Desde este puente se puede contemplar uno de los mejores atardeceres de Venecia, lo que viene a querer decir uno de los mejores atardeceres del mundo.

Atardecer en el Gran Canal, desde el Puente de la Academia.
Al fondo, las cúpulas de Santa María de la Salud, de Baldassare Longhena.

Miozzi ya había proyectado unos años antes, en 1.931 el Puente de la Libertad, que cruza la laguna desde el continente. Corre paralelo al puente del ferrocarril que habían construido los austriacos en 1.846, y sigue siendo la única vía para acceder a Venecia en vehículo.

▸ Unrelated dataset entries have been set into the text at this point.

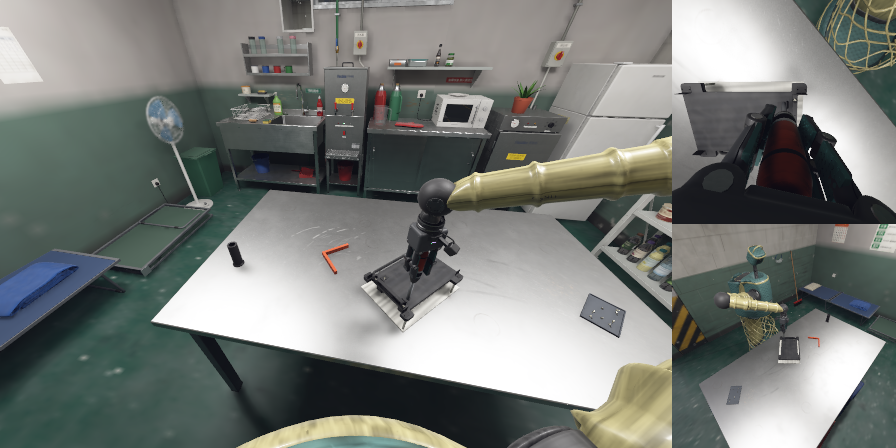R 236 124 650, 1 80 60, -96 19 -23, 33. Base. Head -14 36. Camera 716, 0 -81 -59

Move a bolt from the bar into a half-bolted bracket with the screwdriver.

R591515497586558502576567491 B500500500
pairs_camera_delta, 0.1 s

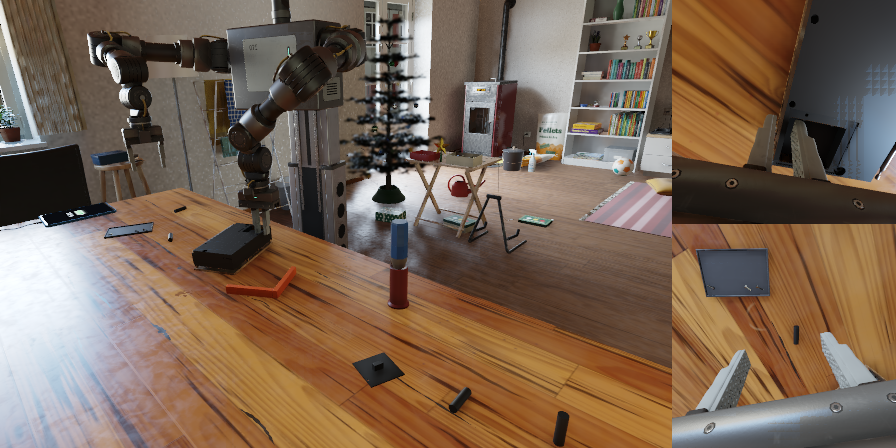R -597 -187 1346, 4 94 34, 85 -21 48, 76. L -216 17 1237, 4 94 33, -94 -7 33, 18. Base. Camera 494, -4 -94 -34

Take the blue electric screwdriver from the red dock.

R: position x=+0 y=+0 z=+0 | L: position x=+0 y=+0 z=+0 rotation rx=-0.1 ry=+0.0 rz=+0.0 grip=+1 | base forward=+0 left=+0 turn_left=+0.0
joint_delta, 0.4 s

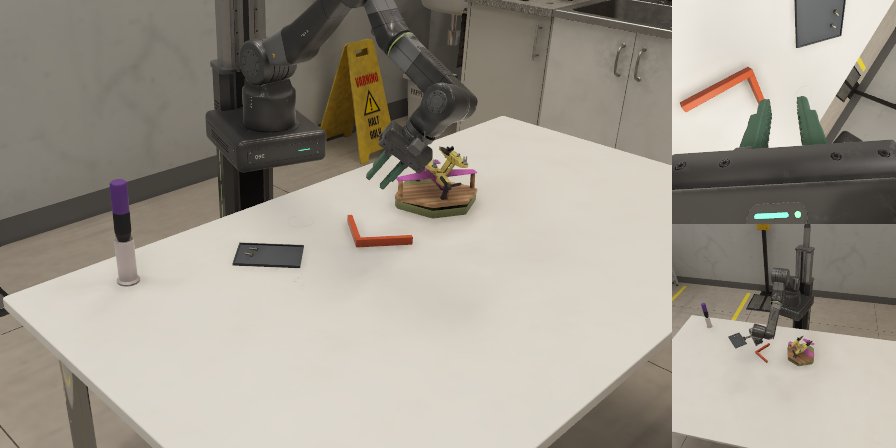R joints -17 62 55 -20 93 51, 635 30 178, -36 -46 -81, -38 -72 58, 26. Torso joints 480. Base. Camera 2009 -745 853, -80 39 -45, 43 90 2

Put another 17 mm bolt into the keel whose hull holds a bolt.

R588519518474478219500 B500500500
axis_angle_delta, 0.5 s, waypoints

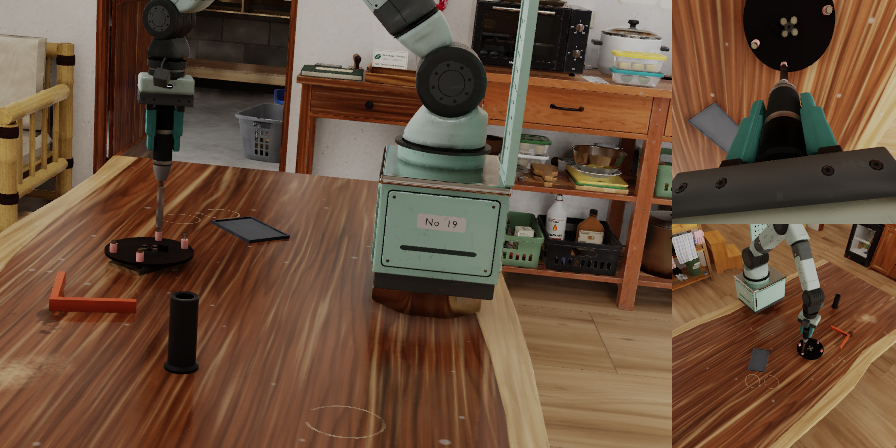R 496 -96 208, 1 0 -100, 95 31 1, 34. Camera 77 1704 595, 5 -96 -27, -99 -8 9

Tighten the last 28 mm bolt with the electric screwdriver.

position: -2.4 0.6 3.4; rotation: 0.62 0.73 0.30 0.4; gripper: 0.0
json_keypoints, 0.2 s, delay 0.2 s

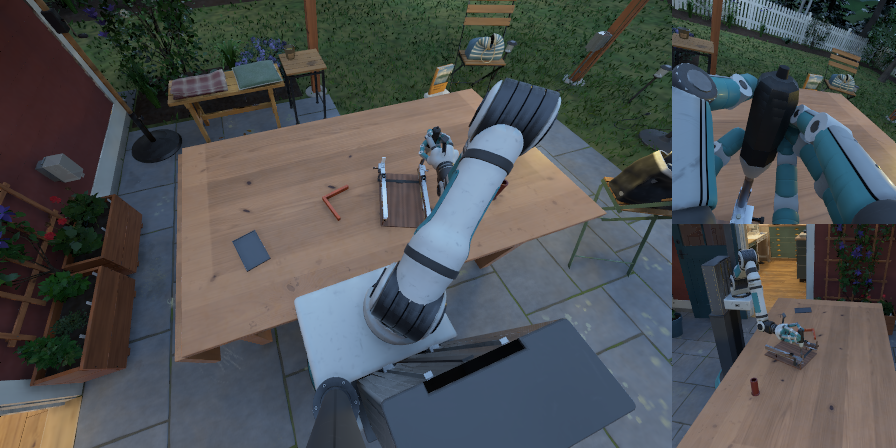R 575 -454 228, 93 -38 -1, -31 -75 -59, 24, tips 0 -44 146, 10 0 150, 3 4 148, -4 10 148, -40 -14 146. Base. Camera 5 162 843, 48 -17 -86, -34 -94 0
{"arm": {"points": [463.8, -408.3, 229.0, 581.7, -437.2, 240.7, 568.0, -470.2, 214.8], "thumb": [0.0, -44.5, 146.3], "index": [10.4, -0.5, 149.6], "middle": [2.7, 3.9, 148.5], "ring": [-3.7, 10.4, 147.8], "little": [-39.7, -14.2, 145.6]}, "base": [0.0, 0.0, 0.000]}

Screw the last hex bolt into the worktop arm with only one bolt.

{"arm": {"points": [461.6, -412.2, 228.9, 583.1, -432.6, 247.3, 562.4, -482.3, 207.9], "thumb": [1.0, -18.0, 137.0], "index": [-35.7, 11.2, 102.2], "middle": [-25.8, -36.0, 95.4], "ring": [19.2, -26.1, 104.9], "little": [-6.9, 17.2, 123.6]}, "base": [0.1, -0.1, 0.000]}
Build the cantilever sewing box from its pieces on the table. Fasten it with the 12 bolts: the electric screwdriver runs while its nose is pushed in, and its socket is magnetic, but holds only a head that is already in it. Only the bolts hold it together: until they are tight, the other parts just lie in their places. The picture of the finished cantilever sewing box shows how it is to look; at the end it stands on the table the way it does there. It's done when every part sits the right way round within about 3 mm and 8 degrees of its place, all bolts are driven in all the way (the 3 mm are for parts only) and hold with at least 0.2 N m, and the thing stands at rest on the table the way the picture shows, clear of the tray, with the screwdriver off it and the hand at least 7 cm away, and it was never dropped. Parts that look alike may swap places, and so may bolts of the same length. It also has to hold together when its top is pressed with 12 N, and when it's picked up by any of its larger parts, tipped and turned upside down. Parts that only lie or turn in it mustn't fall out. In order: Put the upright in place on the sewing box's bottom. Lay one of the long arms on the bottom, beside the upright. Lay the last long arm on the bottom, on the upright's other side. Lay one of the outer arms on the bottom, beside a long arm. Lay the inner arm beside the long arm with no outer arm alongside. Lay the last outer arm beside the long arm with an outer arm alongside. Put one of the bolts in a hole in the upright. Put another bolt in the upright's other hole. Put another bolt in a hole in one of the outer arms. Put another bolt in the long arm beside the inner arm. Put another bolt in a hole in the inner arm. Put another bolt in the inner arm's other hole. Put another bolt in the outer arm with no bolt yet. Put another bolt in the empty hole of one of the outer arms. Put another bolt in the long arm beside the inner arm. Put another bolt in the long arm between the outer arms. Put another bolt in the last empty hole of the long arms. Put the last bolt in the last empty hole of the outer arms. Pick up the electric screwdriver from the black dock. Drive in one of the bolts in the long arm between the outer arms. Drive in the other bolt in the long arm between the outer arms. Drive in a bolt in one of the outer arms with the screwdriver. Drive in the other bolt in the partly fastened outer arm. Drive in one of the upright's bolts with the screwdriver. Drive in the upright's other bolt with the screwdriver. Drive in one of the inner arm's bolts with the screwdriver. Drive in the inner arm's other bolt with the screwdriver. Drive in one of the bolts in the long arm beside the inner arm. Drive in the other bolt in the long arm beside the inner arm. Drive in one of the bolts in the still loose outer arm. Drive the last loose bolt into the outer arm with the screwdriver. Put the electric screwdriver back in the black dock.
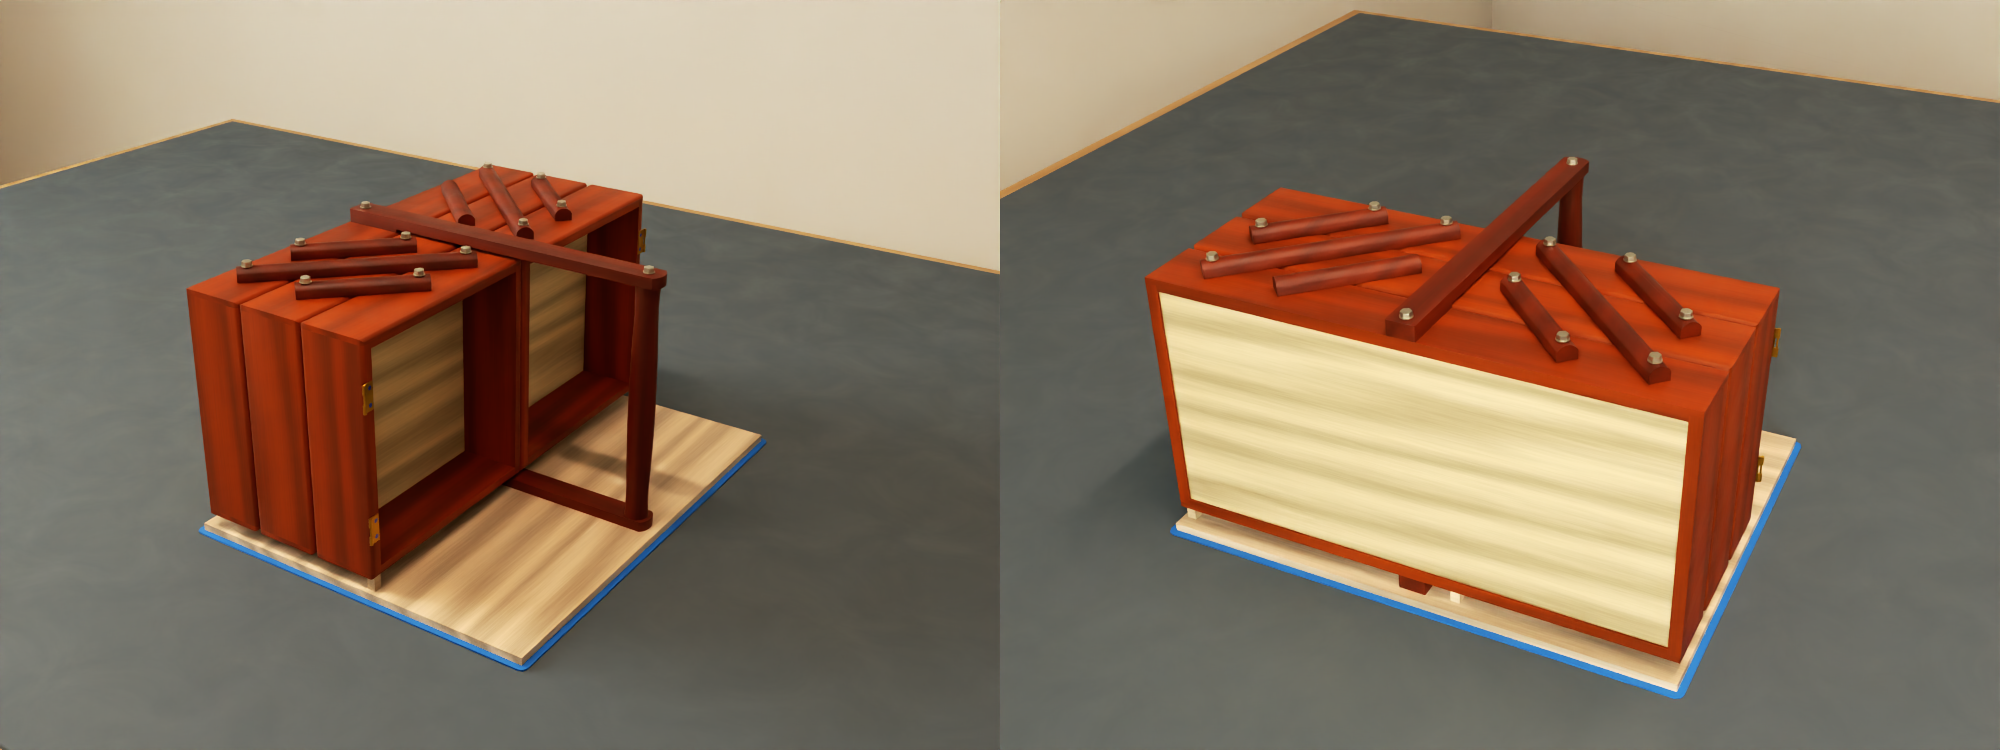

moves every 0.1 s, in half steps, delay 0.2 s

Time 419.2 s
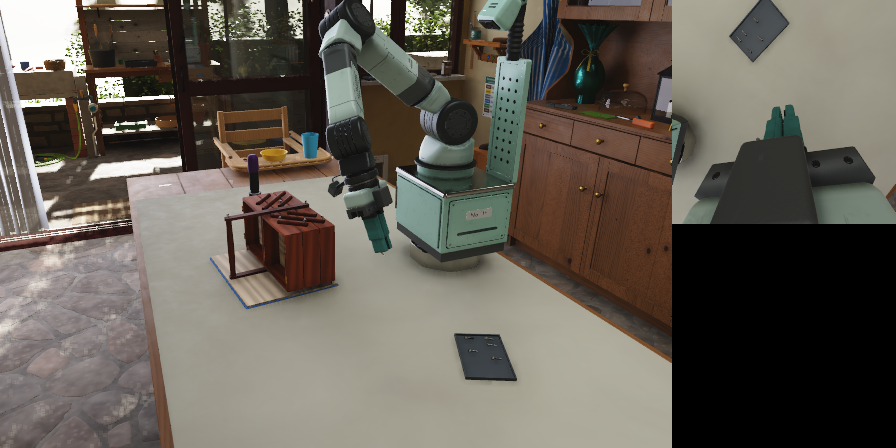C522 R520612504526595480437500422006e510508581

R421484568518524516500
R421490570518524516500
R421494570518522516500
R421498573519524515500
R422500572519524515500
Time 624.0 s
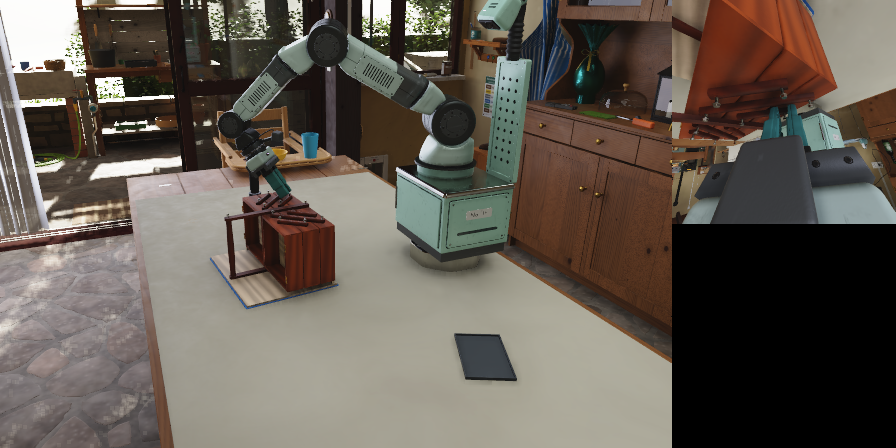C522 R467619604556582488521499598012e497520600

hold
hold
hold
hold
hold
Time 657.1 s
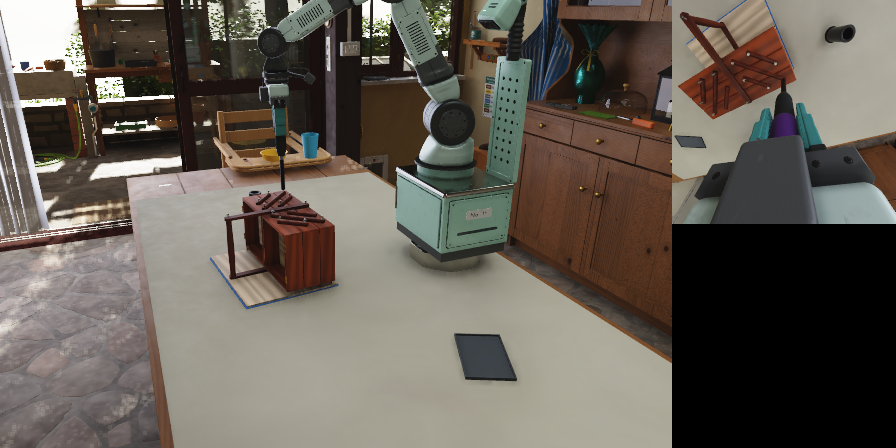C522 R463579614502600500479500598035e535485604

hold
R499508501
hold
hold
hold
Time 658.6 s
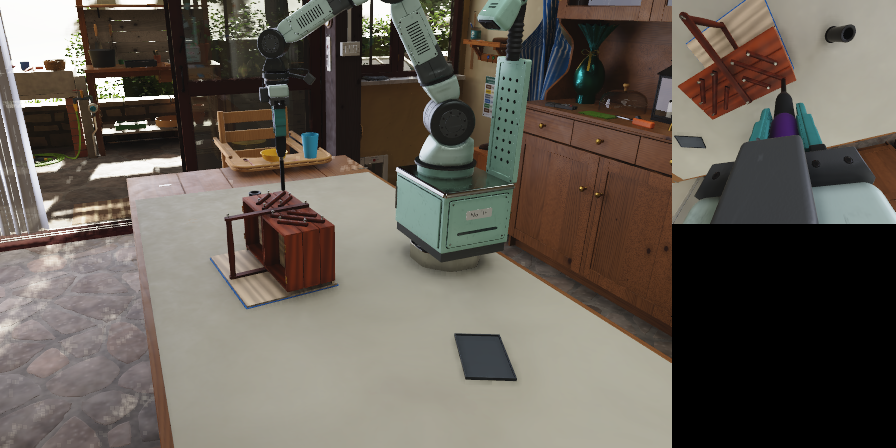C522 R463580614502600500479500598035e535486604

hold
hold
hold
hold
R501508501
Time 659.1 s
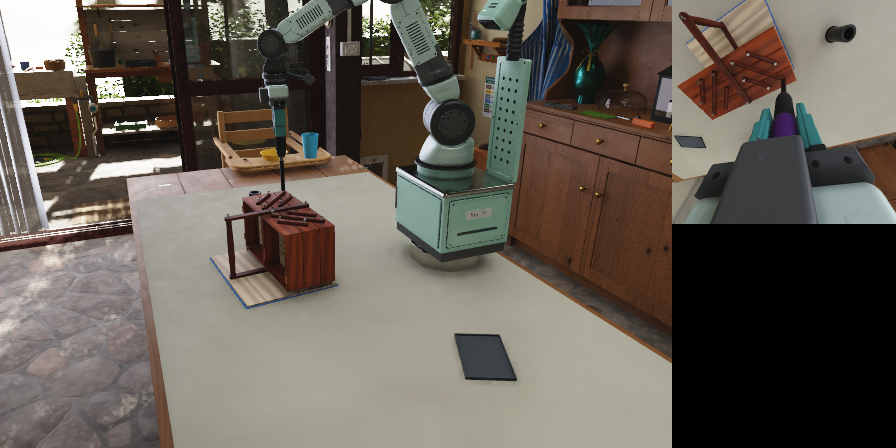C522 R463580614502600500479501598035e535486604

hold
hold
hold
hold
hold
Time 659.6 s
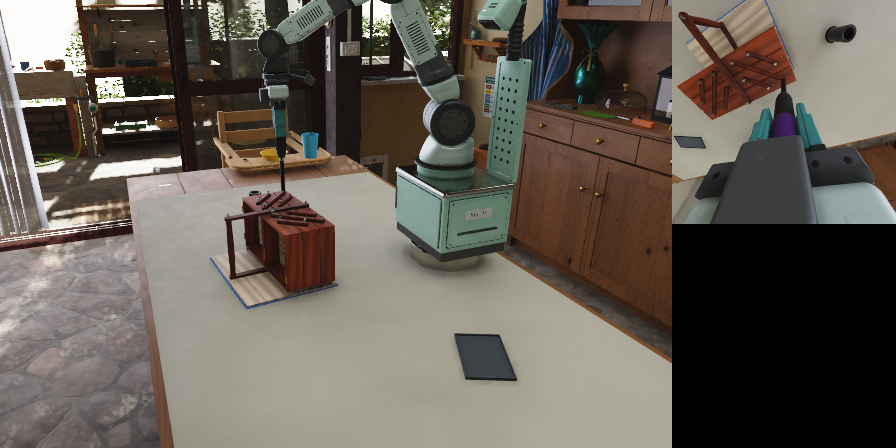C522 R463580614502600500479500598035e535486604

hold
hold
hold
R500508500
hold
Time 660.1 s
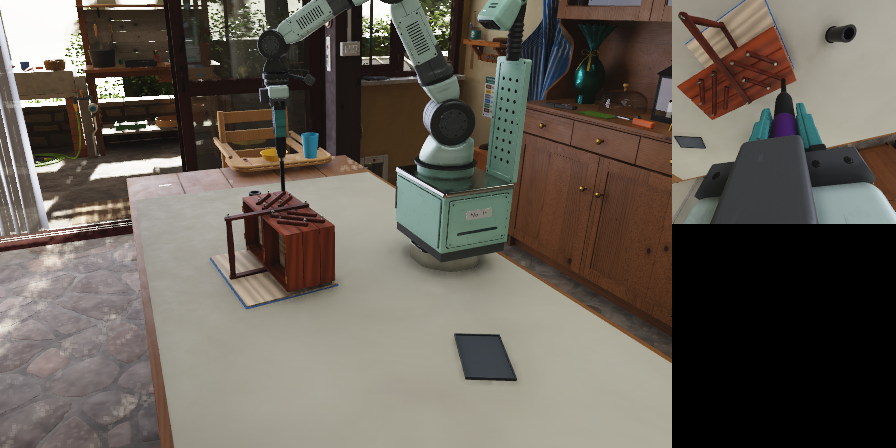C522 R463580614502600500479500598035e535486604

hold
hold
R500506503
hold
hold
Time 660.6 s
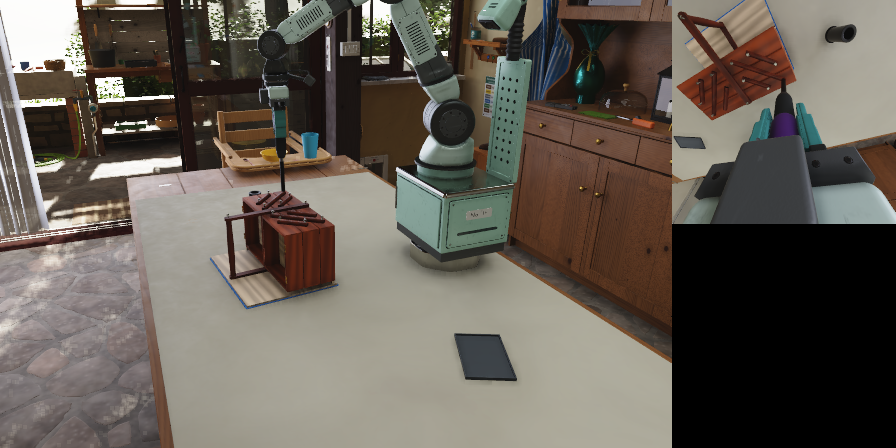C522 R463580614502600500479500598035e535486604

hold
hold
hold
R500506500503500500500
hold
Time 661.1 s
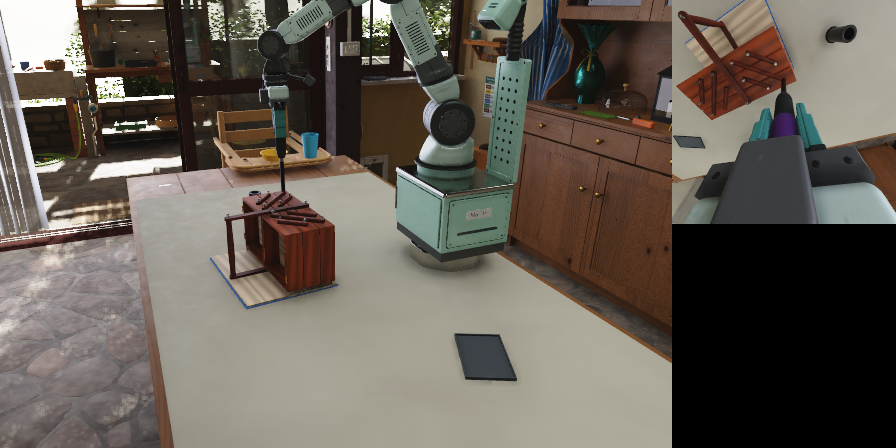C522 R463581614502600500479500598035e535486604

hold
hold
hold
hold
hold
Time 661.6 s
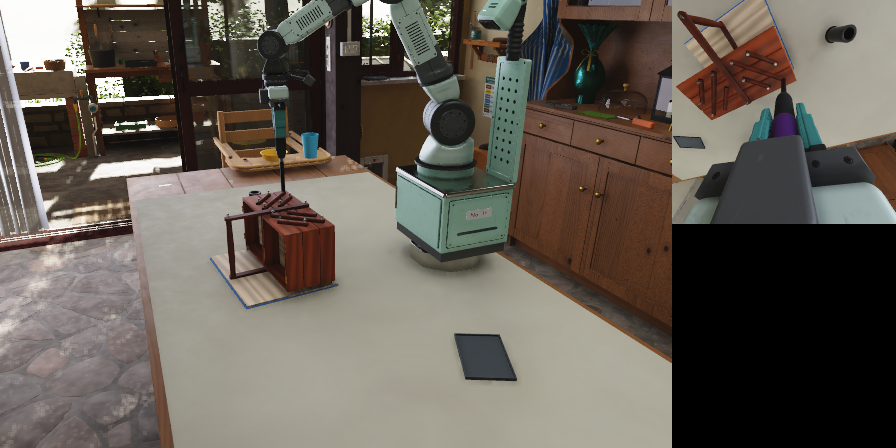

Puente de la Libertad, entrando en Venecia, sobre la Laguna Véneta.

El tercero en construirse fue el puente de los Descalzos (degli Scalzi), que se levantó en hierro forjado en 1.858, y que también fue sustituido, en 1.934, esta vez por uno de piedra, también obra de Miozzi.

Puente de los Descalzos, realizado con piedra blanca de Istria, junto a la estación de tren o Ferrovía.

Su longitud ronda los 50 metros, aproximadamente, y tiene un aspecto muy ligero, como podéis observar.


Hasta el siglo XXI no volvió a levantarse ningún puente más sobre el Gran Canal de Venecia. Fue ya en 2.004 cuando se empezó a construir el famoso, polémico y problemático puente diseñado por Santiago Calatrava. Pero, como decía el clásico, esa es otra historia, y deberá ser contada en otra ocasión.